Ao governo compete não contrariar, pelas suas medidas administrativas, essas iniciativas e vigiar para que os seus agentes sigam a mesma-ordem de idéas. Por nós ou pelos estrangeiros, Lourenço Marques ha de fatalmente tornar-se o primeiro porto commercial da Africa do sul, e tudo o que contrarie esse destino redundará em nosso damno.
A permanencia dos governadores no districto (de 1881 até 1896 houve vinte e sete mudanças{55} de governadores), a creação de tropas coloniaes, a separação naturalmente indicada de Lourenço Marques e Inhambane, n'um governo autonomo, do resto da provincia, a applicação dos rendimentos do districto ao seu melhoramento, sem os distrahir para fóra, a nomeação de pequeno numero de funccionarios, bons e bem pagos, em vez de muitos e mal pagos, o ensino obrigatorio da lingua cafreal, a organisação dos cafres no interior, sem vexames, causa de todas as revoltas, e tantas outras questões de administração, só podem ser ordenadas pelo governo, e muito contribuirão para a prosperidade do districto, com o qual a metropole já hoje não deveria fazer despezas.

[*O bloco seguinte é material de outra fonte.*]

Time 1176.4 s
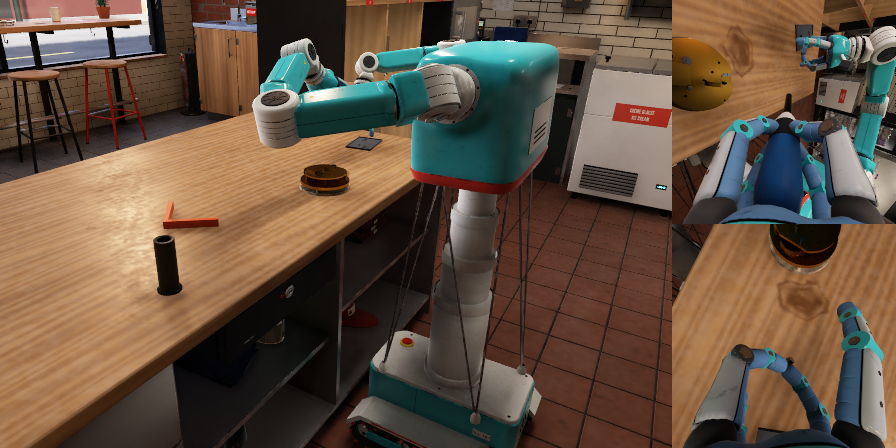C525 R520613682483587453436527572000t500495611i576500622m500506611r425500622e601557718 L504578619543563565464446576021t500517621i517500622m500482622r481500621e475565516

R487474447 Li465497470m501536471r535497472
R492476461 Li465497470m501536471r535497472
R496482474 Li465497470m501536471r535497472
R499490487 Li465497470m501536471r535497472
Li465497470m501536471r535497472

Que os penosos e lentos sacrificios que nos impuzemos durante muitos seculos, não vão hoje, que a messe está madura, aproveitar a outros, que avidamente espreitam o momento de lançar mão dos nossos despojos; e que uma colonisação preponderante e activa nos mantenha aberto o vasto campo de expansão e actividade necessario a um povo que não está ainda completamente decadente e perdido, é o que devemos procurar.
De entre os restos do nosso vasto dominio colonial é Lourenço Marques aquelle de que a avidez estrangeira mais nos demonstra a importancia capital para o futuro desenvolvimento de Moçambique. Para que a sua desnacionalisação{56} não se opere, torna-se necessario que para ali concorra a actividade commercial, a industria e os capitaes, que são ainda mais do que os emigrantes, o nervo da colonisação, e de todos estes meios de acção nenhuma região é mais rica do que o norte do paiz e em nenhuma cidade elles se encontram mais largamente espalhados do que no Porto.
É por isso que, agradecendo ao Atheneu Commercial do Porto o honroso convite com que me distinguiu, e á assembléa a cortezia e attenção com que se dignou escutar o que diligenciei expôr, sem galas de estylo, mas com inteira franqueza e verdade, me sentirei verdadeiramente orgulhoso, se por pouco que seja, tiver conseguido attrahir sobre Lourenço Marques as attenções d'uma cidade, a primeira sempre no paiz, nos grandes emprehendimentos de que póde resultar para a nossa querida patria, riqueza, gloria e prosperidade.
[1] Dados extrahidos do Districto de Lourenço Marques, por Eduardo de Noronha.